Whistler resident Ian McIntosh finally got to spend more time at home this winter. Usually the pro big mountain skier is tearing up the powder season with ski film crews all over North America.

However, this year, Teton Gravity Research hired a filmmaker to cover four Whistler skiers, including McIntosh, for the winter season to produce some of the most adrenaline-fueled footage TGR has ever seen for its latest 16 mm endeavour, Lost and Found, premiering in Whistler Friday, Sept. 28 at 7 and 9 p.m. at MY Millennium Place.

“It’s been really good and so nice not having to travel so much, and getting to stay home and do the job,” McIntosh said. “It was a great season with a lack of sunshine, and almost too much snow, but we made it work.”

McIntosh, along with fellow Whistlerites Dana Flahr, Kye Petersen and Victoria Jealouse, will hit the screen with a team of other world-class skiers and snowboarders.

The Lost and Found camera crew traveled all over the globe: from the unexplored Tordrillo Mountains of Alaska and disturbing park features in Aspen to the over-the-head powder pillows of northern B.C.

McIntosh sticks strictly to the powder, utilizing natural terrain to experience skiing in its purest form.

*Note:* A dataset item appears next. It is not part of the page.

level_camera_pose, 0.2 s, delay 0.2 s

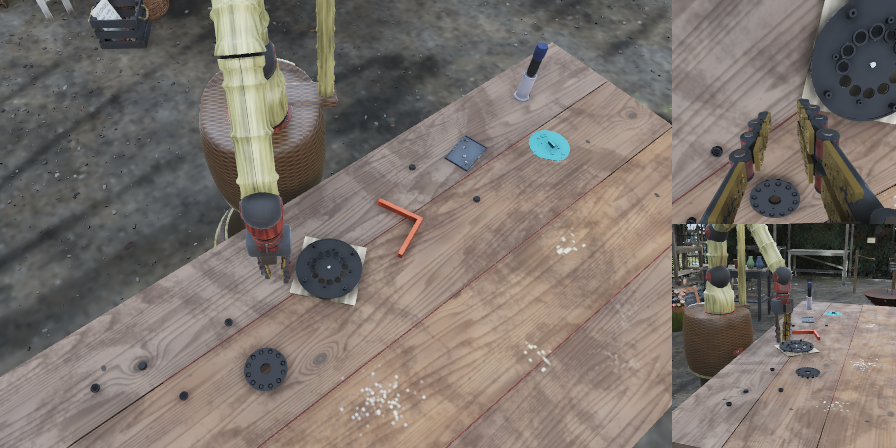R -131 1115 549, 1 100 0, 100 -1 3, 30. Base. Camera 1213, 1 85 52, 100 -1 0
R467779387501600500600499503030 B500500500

“I just like the pureness of it,” he said of his big mountain passion. “Like a lot of people in this town, I am just a ski bum because I love powder and that is what big mountain skiing is. All I do is ride in powder. You never have to manicure a take off or build a jump. I simply ski the mountain as it is.”

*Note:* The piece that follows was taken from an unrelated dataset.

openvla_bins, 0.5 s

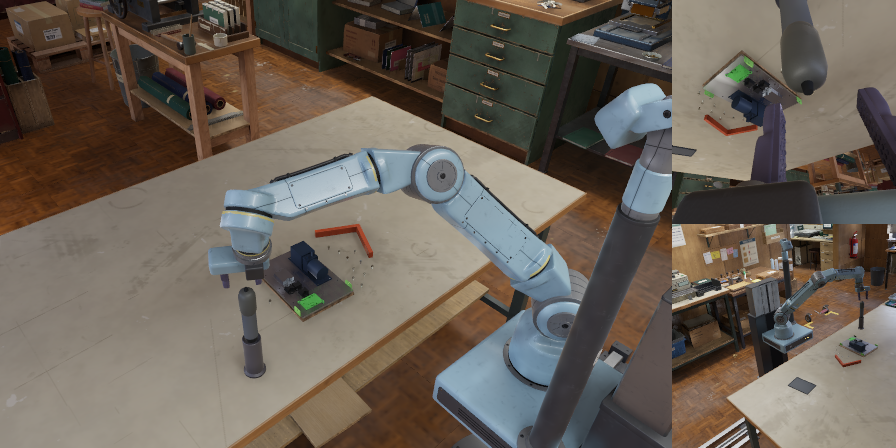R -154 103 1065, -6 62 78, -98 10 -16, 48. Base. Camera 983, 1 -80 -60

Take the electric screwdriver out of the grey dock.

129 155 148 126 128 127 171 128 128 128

McIntosh’s segment travels through both Whistler and Alaska terrain.

“It’s a much bigger scale with several-thousand-foot descents,” he said of Alaska mountains. “You are really in the elements there. There are a lot of other factors in play than knowing a trick and throwing a trick. You’ve got to take into consideration the terrain, snow conditions and scale of the whole thing.”

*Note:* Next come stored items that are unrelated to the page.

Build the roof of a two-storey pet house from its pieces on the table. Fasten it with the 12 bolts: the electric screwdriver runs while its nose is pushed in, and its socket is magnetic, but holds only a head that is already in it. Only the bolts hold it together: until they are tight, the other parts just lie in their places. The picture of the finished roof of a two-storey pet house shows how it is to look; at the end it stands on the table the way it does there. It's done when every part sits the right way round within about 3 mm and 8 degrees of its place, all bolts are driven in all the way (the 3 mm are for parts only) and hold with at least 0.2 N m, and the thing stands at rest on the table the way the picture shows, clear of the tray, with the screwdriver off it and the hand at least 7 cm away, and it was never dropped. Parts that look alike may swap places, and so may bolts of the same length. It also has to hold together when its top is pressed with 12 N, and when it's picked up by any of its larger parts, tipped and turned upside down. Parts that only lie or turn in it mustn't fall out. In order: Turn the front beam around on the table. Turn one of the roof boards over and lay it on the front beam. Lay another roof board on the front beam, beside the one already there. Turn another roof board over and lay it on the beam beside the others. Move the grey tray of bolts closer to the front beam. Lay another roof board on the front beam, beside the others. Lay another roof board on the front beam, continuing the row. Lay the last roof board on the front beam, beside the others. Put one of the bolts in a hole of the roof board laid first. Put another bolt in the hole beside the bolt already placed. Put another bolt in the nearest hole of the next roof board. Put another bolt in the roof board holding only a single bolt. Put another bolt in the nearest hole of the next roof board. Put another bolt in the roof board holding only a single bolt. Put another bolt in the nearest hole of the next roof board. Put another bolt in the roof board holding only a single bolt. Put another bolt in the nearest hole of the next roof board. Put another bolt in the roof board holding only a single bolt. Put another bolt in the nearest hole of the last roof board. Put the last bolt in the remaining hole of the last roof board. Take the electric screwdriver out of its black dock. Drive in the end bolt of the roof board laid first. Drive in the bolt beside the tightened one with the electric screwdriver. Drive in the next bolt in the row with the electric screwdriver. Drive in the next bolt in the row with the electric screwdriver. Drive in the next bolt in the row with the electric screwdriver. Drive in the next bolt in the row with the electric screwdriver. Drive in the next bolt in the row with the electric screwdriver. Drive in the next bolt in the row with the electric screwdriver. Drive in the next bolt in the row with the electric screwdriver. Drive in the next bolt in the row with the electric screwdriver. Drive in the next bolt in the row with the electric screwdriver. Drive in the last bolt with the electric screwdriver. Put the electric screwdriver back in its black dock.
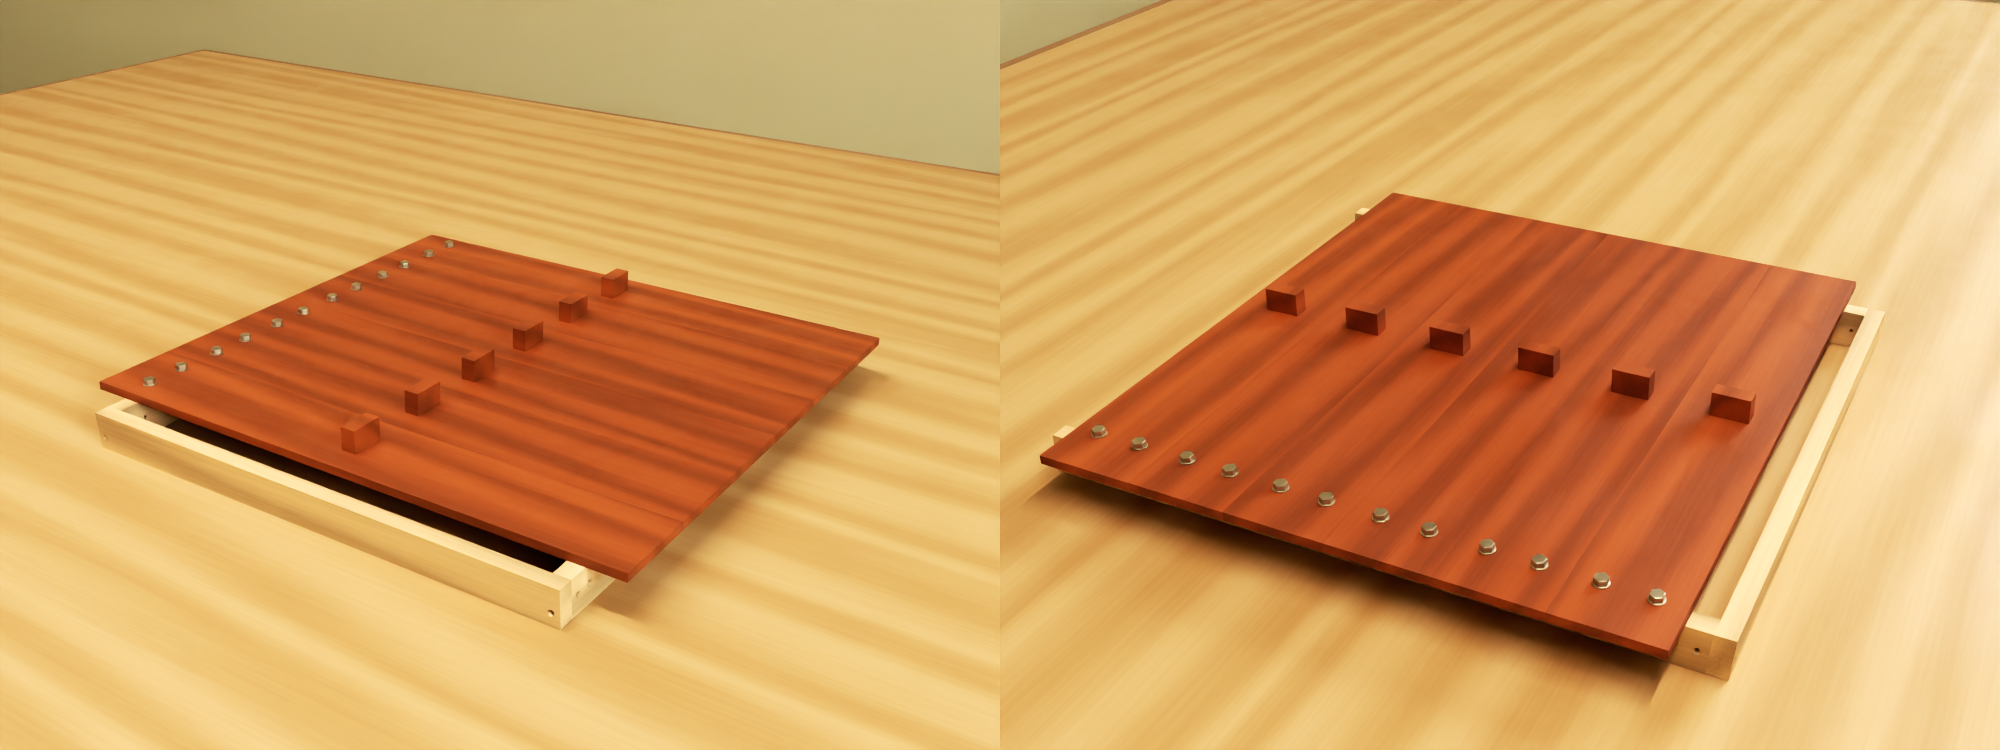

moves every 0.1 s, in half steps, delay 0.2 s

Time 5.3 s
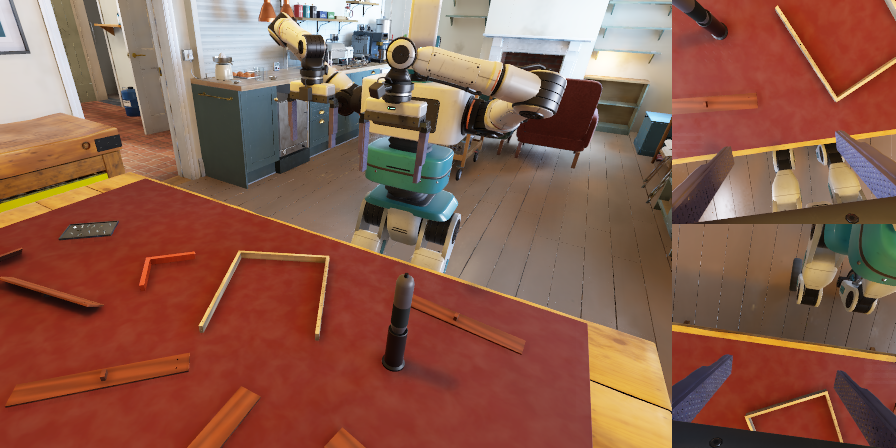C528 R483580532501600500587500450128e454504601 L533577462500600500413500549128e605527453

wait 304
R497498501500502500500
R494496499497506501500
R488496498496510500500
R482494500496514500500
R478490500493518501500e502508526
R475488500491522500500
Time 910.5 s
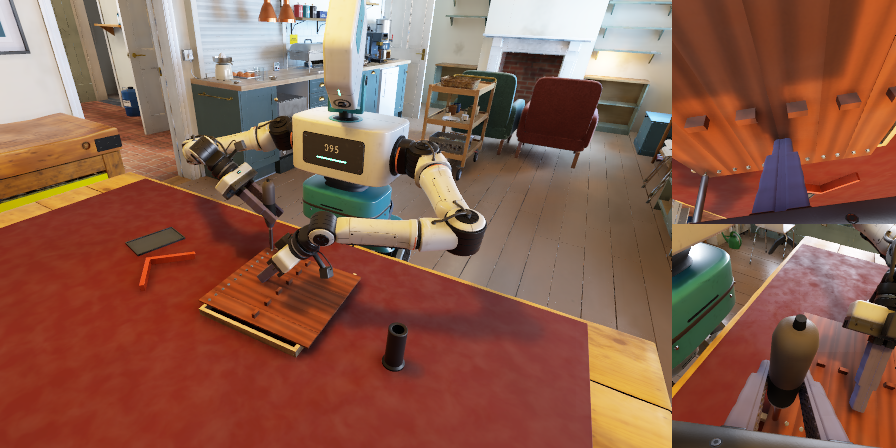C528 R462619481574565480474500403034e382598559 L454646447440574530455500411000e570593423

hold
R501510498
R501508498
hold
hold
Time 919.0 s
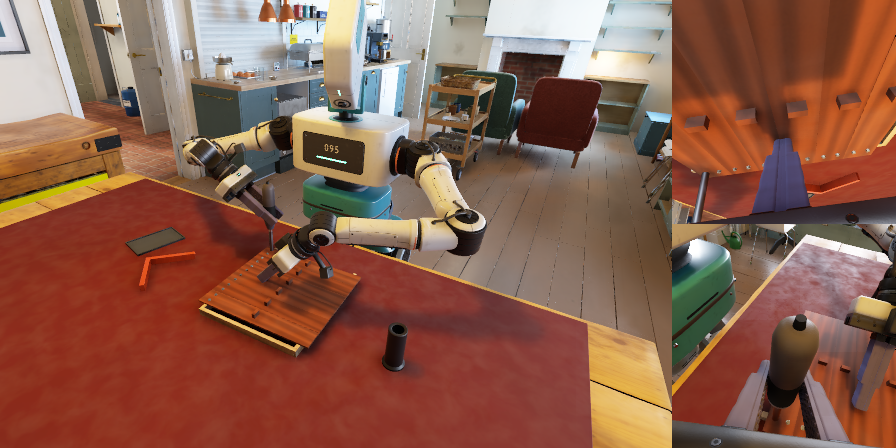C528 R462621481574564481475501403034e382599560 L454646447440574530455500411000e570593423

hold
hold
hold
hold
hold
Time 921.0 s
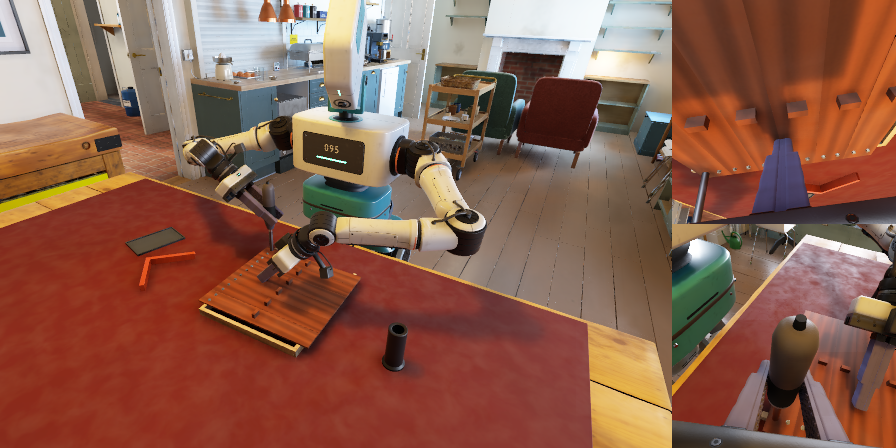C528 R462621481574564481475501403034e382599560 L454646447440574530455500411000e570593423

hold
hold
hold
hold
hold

This will be McIntosh’s second TGR film and fans can expect even steeper lines from McIntosh this time round.

“For me, the thing that I am excited about is that I kind of changed the style of the lines I was skiing,” he said. “The year before, it was multi-stage cliff lines. This year it is more steep spines.”

Flahr, Petersen and Jealouse will ensure there will be plenty of airtime as well.

“The quality in which TGR put it together as well as what everyone threw down this year was amazing,” McIntosh said. “Everyone has an amazing segment. The riding level and quality of production is being upped every year and this film is no exception. This film is upping the bar.”

In addition to the feature screening of Lost and Found, Paul Cotton will premier his short film, Gaper Day 2007. The mockumentary captures Whistler’s biggest end of season bash. Gaper Day staples, including daffies, twisters, rock grinds, one-piece suits, stretch pants and Mexican wrestlers, will be exposed on the big screen like never before.

Advance $10 tickets are now on sale at ticketmaster.ca or MY Millennium Place.